The last part of the PPPoE discovery sequence is when the BNG sends a PADS packet towards the PPPoE client, this contains a unique session-ID and the service-name, in this case MX5-1, with a session-id of 0x0001

Ethernet II, Src: a8:d0:e5:5b:75:78 (a8:d0:e5:5b:75:78), Dst: 00:14:01:00:00:01 (00:14:01:00:00:01)
Destination: 00:14:01:00:00:01 (00:14:01:00:00:01)
Source: a8:d0:e5:5b:75:78 (a8:d0:e5:5b:75:78)
Type: 802.1Q Virtual LAN (0x8100)
802.1Q Virtual LAN
110. .... .... .... = Priority: 6
...0 .... .... .... = CFI: 0
.... 0000 0110 0100 = ID: 100
Type: PPPoE Discovery (0x8863)
PPP-over-Ethernet Discovery
Version: 1
Type: 1
Code: Active Discovery Session-confirmation (PADS)
Session ID: 0001
Payload Length: 33
PPPoE Tags
Tag: Service-Name
Tag: AC-Name
String Data: MX5-1
Tag: AC-Cookie
Binary Data: (16 bytes)

It’s also worth noting that multiple BNG’s can be present on the same Ethernet segment, if more than one BNG is present – the client will basically pick one of them, essentially whichever one replies first.

Once the client receives the PADS session-confirmation, the PPPoE discovery mechanism is complete, next comes PPP LCP and NCP, in order to authenticate the host with RADIUS and provide it with things such as an IP address, LDP and NCP are skipped here for brevity, but will be covered a little later when we move onto the MX configuration.

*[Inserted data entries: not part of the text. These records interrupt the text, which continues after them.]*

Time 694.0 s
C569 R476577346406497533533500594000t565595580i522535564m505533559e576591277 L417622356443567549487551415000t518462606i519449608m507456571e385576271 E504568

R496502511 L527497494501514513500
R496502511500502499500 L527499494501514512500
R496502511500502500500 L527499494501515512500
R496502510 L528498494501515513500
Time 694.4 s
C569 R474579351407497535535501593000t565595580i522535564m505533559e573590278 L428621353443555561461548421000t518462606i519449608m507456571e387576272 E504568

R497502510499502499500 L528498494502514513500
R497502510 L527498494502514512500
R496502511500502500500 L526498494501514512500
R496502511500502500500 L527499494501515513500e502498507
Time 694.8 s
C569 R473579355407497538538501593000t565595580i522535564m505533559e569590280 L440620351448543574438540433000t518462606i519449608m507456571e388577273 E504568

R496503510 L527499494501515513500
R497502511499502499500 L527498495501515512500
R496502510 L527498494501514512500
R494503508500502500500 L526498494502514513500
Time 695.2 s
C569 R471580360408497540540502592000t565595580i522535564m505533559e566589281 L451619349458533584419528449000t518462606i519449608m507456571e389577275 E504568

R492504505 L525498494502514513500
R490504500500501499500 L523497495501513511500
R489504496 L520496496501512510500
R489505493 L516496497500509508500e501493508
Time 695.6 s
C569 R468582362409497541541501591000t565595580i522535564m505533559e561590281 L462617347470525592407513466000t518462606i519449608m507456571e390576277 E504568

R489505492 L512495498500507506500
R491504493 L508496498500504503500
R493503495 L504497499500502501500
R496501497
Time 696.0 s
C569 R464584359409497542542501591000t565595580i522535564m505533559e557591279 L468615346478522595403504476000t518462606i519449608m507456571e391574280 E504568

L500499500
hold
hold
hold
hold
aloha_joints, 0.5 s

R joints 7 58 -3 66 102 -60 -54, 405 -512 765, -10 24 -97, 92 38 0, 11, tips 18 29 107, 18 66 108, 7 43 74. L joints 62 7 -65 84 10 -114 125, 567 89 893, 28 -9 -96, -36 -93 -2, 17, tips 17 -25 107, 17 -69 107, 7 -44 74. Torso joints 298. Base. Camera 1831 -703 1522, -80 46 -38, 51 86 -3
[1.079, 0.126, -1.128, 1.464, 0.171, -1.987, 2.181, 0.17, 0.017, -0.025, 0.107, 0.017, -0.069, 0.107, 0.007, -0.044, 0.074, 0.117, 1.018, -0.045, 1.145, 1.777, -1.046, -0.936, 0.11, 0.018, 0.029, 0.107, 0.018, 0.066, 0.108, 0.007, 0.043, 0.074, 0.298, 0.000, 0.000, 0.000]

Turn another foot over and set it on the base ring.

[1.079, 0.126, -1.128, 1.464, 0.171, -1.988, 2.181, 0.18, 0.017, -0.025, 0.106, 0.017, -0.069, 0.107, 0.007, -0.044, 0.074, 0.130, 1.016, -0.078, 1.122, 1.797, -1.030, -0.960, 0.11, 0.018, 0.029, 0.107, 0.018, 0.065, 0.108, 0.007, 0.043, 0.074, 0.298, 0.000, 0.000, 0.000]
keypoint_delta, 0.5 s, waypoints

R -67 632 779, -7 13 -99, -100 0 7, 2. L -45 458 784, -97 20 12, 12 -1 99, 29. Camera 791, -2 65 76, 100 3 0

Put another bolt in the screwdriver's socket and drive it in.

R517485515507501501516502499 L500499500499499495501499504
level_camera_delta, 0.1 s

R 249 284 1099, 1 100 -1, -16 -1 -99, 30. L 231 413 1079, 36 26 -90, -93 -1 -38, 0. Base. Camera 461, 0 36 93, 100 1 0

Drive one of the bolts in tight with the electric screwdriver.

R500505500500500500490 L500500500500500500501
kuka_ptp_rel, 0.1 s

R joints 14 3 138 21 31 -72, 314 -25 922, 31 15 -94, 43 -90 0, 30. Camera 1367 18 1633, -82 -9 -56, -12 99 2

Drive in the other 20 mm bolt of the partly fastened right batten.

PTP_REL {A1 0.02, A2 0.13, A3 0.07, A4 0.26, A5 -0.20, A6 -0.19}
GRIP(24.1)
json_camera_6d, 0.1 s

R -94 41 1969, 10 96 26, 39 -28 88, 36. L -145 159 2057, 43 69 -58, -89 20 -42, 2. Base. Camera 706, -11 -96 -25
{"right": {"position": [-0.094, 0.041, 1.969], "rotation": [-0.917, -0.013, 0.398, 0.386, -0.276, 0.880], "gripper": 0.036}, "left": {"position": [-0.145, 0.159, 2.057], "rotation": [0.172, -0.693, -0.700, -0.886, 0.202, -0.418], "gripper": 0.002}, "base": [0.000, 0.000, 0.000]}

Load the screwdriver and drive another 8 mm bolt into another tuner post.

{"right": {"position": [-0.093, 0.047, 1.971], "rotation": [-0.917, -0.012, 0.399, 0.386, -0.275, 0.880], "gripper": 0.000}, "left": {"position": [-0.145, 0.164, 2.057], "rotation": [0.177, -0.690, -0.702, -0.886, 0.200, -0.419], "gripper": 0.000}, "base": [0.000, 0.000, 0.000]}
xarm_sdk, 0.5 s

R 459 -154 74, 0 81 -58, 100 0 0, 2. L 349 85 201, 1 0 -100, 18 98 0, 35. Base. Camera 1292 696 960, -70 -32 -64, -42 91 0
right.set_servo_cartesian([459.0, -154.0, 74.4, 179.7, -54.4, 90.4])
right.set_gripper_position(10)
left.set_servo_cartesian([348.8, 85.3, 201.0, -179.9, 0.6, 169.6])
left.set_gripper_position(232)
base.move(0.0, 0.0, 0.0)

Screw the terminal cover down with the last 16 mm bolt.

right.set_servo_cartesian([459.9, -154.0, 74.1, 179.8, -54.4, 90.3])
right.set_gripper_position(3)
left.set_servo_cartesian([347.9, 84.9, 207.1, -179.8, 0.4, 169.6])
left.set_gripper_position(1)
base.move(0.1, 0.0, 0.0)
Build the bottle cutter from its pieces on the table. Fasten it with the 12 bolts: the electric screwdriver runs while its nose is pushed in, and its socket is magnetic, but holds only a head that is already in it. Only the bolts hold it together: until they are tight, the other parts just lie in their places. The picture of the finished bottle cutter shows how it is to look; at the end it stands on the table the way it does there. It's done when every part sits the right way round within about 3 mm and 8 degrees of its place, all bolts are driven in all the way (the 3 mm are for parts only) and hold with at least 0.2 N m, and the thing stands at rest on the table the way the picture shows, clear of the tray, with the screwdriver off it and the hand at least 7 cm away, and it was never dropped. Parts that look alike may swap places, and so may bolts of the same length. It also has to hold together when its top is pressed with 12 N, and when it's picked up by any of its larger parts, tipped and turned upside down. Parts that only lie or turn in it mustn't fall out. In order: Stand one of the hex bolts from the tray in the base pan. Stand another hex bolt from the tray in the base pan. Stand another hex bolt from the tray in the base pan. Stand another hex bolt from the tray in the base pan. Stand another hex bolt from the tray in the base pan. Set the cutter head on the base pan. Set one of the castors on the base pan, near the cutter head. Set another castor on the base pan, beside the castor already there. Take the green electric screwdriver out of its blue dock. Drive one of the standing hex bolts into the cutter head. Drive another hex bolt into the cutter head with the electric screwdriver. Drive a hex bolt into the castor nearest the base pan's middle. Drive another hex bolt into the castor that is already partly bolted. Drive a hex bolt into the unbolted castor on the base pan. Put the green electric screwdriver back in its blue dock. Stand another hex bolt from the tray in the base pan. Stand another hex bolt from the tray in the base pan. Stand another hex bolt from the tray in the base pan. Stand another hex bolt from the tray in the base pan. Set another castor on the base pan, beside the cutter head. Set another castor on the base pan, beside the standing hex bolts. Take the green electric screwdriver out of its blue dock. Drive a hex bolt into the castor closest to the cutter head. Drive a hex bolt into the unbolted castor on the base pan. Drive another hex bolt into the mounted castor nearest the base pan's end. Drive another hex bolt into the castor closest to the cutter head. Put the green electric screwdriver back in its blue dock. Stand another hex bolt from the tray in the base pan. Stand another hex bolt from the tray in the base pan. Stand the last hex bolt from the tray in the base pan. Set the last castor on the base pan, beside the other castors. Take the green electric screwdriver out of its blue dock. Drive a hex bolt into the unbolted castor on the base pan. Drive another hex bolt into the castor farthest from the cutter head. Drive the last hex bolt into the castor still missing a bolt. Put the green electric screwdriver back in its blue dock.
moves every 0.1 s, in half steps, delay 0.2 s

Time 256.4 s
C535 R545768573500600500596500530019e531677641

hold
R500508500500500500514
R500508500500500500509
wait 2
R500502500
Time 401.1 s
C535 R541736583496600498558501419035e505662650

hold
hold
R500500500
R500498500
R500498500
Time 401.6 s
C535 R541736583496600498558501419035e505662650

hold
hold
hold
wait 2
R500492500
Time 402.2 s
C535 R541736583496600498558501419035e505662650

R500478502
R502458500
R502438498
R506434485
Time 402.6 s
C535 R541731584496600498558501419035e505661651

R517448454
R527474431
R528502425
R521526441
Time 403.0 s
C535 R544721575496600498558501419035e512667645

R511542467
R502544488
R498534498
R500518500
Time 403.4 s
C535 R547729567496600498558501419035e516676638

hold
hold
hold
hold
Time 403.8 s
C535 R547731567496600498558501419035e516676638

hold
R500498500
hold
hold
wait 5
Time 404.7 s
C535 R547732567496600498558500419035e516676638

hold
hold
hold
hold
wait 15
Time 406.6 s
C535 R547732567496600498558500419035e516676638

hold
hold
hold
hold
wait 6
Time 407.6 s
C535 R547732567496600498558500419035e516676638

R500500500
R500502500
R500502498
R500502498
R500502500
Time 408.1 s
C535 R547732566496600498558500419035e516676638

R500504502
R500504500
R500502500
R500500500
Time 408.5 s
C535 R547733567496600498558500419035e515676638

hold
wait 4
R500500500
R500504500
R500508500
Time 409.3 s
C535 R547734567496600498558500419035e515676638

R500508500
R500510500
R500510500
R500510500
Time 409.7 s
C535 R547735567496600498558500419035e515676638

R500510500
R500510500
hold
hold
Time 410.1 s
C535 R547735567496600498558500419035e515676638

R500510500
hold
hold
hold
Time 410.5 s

Juniper MX-5 BNG configuration

Before we get started on the BNG configuration, MX’s require licensing to enable the subscriber management features, the routers I’m using are all licensed, but you can enables these features for a 30 day trial. In terms of hardware I’m using an MX-5 with a 20x1GE PIC shown in line 14 below


tim@MX5-1 show chassis hardware
Hardware inventory:
Item Version Part number Serial number Description
Chassis G0081 MX5-T
Midplane REV 08 711-038215 CAAM9197 MX5-T
PEM 0 Rev 04 740-028288 WA02242 AC Power Entry Module
Routing Engine BUILTIN BUILTIN Routing Engine
TFEB 0 BUILTIN BUILTIN Forwarding Engine Processor
QXM 0 REV 06 711-028408 CAAM9539 MPC QXM
FPC 0 BUILTIN BUILTIN MPC BUILTIN
MIC 0 BUILTIN BUILTIN 4x 10GE XFP
PIC 0 BUILTIN BUILTIN 4x 10GE XFP
FPC 1 BUILTIN BUILTIN MPC BUILTIN
MIC 0 REV 24 750-028392 ZF6501 3D 20x 1GE(LAN) SFP
PIC 0 BUILTIN BUILTIN 10x 1GE(LAN) SFP
Xcvr 0 p NON-JNPR FNS1005Q7VW SFP-SX
PIC 1 BUILTIN BUILTIN 10x 1GE(LAN) SFP
Xcvr 0 NON-JNPR ZZ201280393 SFP-SX
Xcvr 9 NON-JNPR AABM362 UNSUPPORTED
Fan Tray Fan Tray

Traceoptions

The first step in doing BNG on Juniper MX is to enable plenty of traceoptions, there are a lot of individual pieces to the puzzle which must all fit perfectly, if you find yourself in a position where certain things don’t work – you’re going to need to know which traceoptions to use and where to apply them, for this example I’ll globally define an apply-group containing everything I need:

groups {
BNG-TRACES {
system {
auto-configuration {
traceoptions {
file autoconf.log size 10m files 10;
level verbose;
flag all;
}
}
processes {
general-authentication-service {
traceoptions {
file authlog.log size 10m files 10;
flag radius;
}
}
dhcp-service {
traceoptions {
file dhcp.log size 10m files 10;
}
}
}
}
protocols {
ppp-service {
traceoptions {
file pppserv.log size 10m files 10;
level all;
flag all;
}
}
ppp {
traceoptions {
file ppp.log size 10m files 10;
level all;
flag all;
}
}
}
}
}
apply-groups BNG-TRACES;

It must be pointed out that with BNG, if a large number of clients try to connect to the device it imposes a heavy load on the routing-engine, so you should only really have the Traceoptions on in an initial setup, or if you’re fault finding – leaving them on can drastically increase the time it takes to get subscribers terminated and connected, turning them all on or off with an apply-group is the easiest way to do this.

Dynamic profiles

Dynamic profiles form the core of the configuration for doing BNG on an MX, this is basically where the magic happens. A dynamic profile is a way of using pre-defined variables which will trigger the router to do certain things automatically when it receives packets on an interface with a dynamic-profile applied. For example in most switched networks you generally need to configure sub-interfaces in order to process traffic coming from different VLANs, you then also need to create layer-3 interfaces to route that very same traffic, all of this takes time and effort. In the broadband world you might have 64000 subscribers logging in and out constantly, so doing this manually would be impossible, by using a dynamic profile – the router can detect packets and automatically create and tear-down interfaces based on certain variables, for example if the packets are tagged with certain VLAN tags, or if it detects DHCP requests, the router can create the interfaces for you, rather than you having to do them statically.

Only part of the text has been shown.